Lion Air
A brand new Boeing 737-900 ER series plane is seen before take off during its official launch by Indonesia's Lion Air at the Halim Perdana Kusuma Airport in Jakarta April 30, 2007. REUTERS

Little over a decade ago, Indonesian budget airline Lion Air served a single route on remote Borneo island. On Friday, it placed a $21.7 billion order with Boeing (BA.N: Quote, Profile, Research, Stock Buzz), the airplane giant's biggest commercial order on record.

PT Lion Mentari was founded with just $10 million in start-up capital in 1999 by Kusnan and Rusdi Kirana, who ran a travel agency until they spotted a growth opportunity when the Indonesian government deregulated the aviation industry.

Lion Air -- 48-year-old Rusdi is now CEO, and Kusnan is president commissioner -- was one of dozens of new carriers to emerge around that time in Southeast Asia's biggest economy, including Sriwijaya Air and the now bankrupt Adam Air.

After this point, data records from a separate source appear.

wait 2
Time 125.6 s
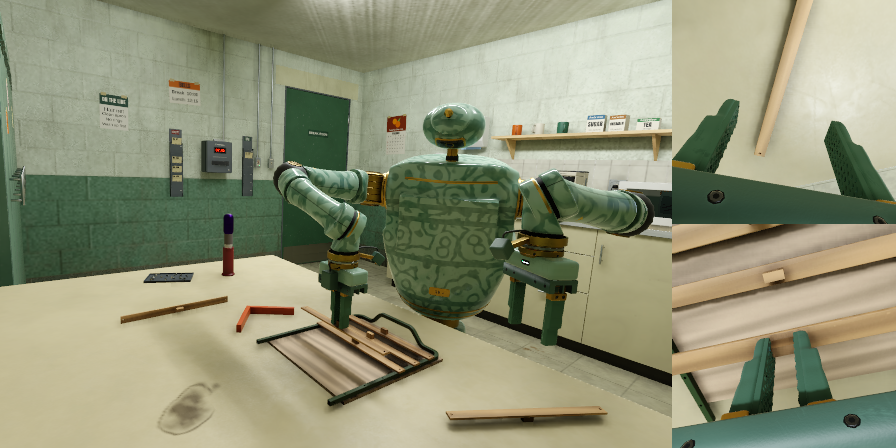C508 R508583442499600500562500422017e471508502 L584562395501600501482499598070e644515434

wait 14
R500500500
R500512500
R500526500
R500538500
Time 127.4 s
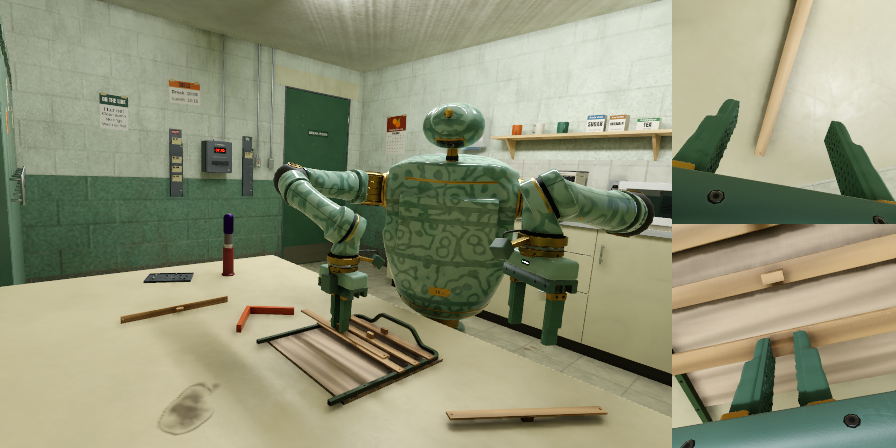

The Boeing deal for 230 short-haul jets takes Lion Air's orderbook to more than 400 planes, which they aim to use to fly across an Asia-Pacific region still seeing robust passenger growth despite the shaky global economy.

The deal includes options for another 150 aircraft valued at $14 billion, bringing its potential total value to $35 billion.

The aggressive buying spree comes ahead of regional air liberalisation in 2015, part of a planned Southeast Asian free trade economic community. At the moment, some Southeast Asian nations shut out airlines to protect their national carriers.

If you're looking at a short term view, people will call us nuts, but we're talking about an opportunity here and we're taking a long term view, said Edward Sirait, a Lion Air director.

Look at the growth in the region -- China, India and Southeast Asia. It's tremendous and what we're doing now is to anticipate 5-10 years ahead, he told Reuters.

FINANCING

The deal for 201 of Boeing's updated 737 MAX planes and 29 Next-Generation 737-900 extended range planes -- announced as U.S. President Barack Obama attended a regional meeting in Indonesia -- will be financed in part by the U.S. Exim Bank, Sirait said.

The rest will come from a consortium of international banks, which is still being finalised.

Delivery of the planes will be in 2017-25.

Lion Air plans an initial public offering next year to raise more than $1 billion through the sale of a 20-30 percent stake, to help finance its rapid expansion. It aims to fly to China, India, South Korea, Japan and Australia.

Much of the growth in Asia's air travel industry has been driven by budget carriers, but Lion Air plans to use the blueprint of regional leader AirAsia (AIRA.KL: Quote, Profile, Research, Stock Buzz) and set up a premium airline, too. PT Space Jet is expected to launch in a year's time.

Lion Air operates 92 planes and has a load factor of above 80 percent. The latest order comes on top of a $14 billion deal signed in 2008 with Boeing for 178 737-900s, which will be delivered in stages until 2016.

Apart from flights around the sprawling Indonesian archipelago, Lion Air flies to Jeddah and Singapore, but is banned from flying to the European Union because of safety concerns. The EU last year allowed flag carrier PT Garuda Indonesia (GIAA.JK: Quote, Profile, Research, Stock Buzz) to resume flights after a similar ban.

No Lion Air plane has crashed in a domestic industry that regularly sees deadly aviation disasters, but its planes have skidded off runaways and it has been criticised for regular flight delays.

As the air industry takes off, analysts say Indonesia must revamp overloaded and dilapidated infrastructure, including airports and power supply, to sustain current growth levels.